血液備蓄所の島内整備を

市議に血液輸送装置の機能などを説明する大木医師(左)

市議会研修会 県病院、大木医師が講演
撤退で、供給体制脆弱に

 奄美市議会の議員研修会が29日、市役所であり、県立大島病院麻酔科部長の大木浩医師(59)が、「奄美大島の医療と輸血」を演題に講演した。大木医師は、離島医療の課題として輸血用血液の供給体制の脆弱性などを指摘。2018年4月に島内にあった血液備蓄所の撤退により、輸血用の血液を県本土から輸送するのに長時間かかるようになったほか、病院内で保管する血液の使用期限切れによる廃棄が大幅に増えたことなどから、「血液備蓄所を奄美大島に取り戻す必要がある」などと語った。

 大木医師は、血液備蓄所の撤退により、県本土に輸血用血液を発注した場合、病院到着まで平均10時間ほどかかるようになったことなどを指摘した。また、同病院などでは救急医療や緊急手術対応のため院内に血液を保管しているものの、病院間での融通ができないことなどから廃棄される血液が、備蓄所撤退前の10倍に増えたという。

 備蓄所撤退について大木医師は「病院や患者にとっていいことは何一つない。あるとすれば、備蓄所にかかる費用が削減されたことぐらい」などとし、撤退を決定した日本赤十字社の対応を批判した。

 備蓄所撤退後、同病院を中心に血液供給体制を向上させるため、JALによる緊急搬送時の手順の見直しや島内病院間の緊急融通など様々な取り組みも実施しているものの、大木医師は「効果はあるが全体量としてはわずかで焼け石に水」とし、抜本的な改善には「備蓄所の整備が絶対に必要」としている。

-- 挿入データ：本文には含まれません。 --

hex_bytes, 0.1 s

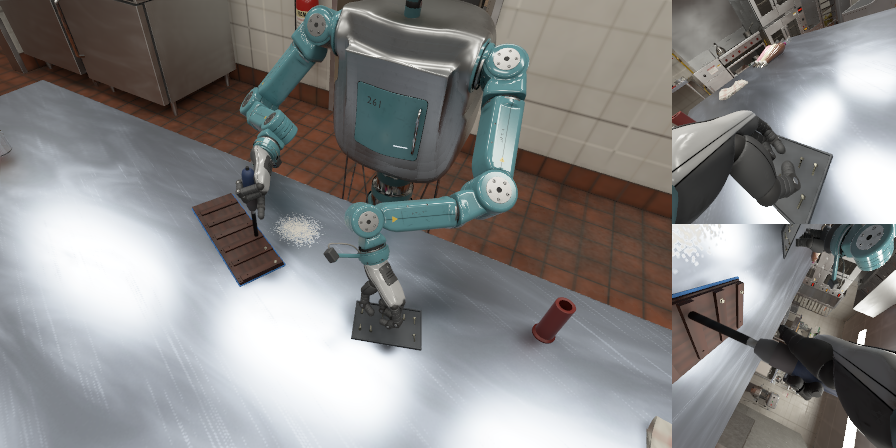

 地元選出の県議や国会議員らも備蓄体制の強化などを県や厚生労働省などに要請、国会などでも取り上げられたこともあるが、大木医師は「日赤は何一つ聞き入れようとはしない」とし、「離島医療の困窮を訴えるだけでは解決できる話ではない。もはや医療の問題ではなく政治の問題で、国政や制度の根幹にかかわる問題」などと、その窮状を訴えた。

 研修会ではこのほか、凍結した血液などを運ぶ際に必要となる血液搬送装置(ATR)の実物が議員らに紹介され、ドクターヘリなどに装備されていることなどが伝えられた。

 議員からは「県が中心となって備蓄所を整備することはできないか」などの質問があり、大木医師は「病院内に整備することも検討したが、日赤側が血液管理などに高いハードル設定するため、現実的には難しい」などとしている。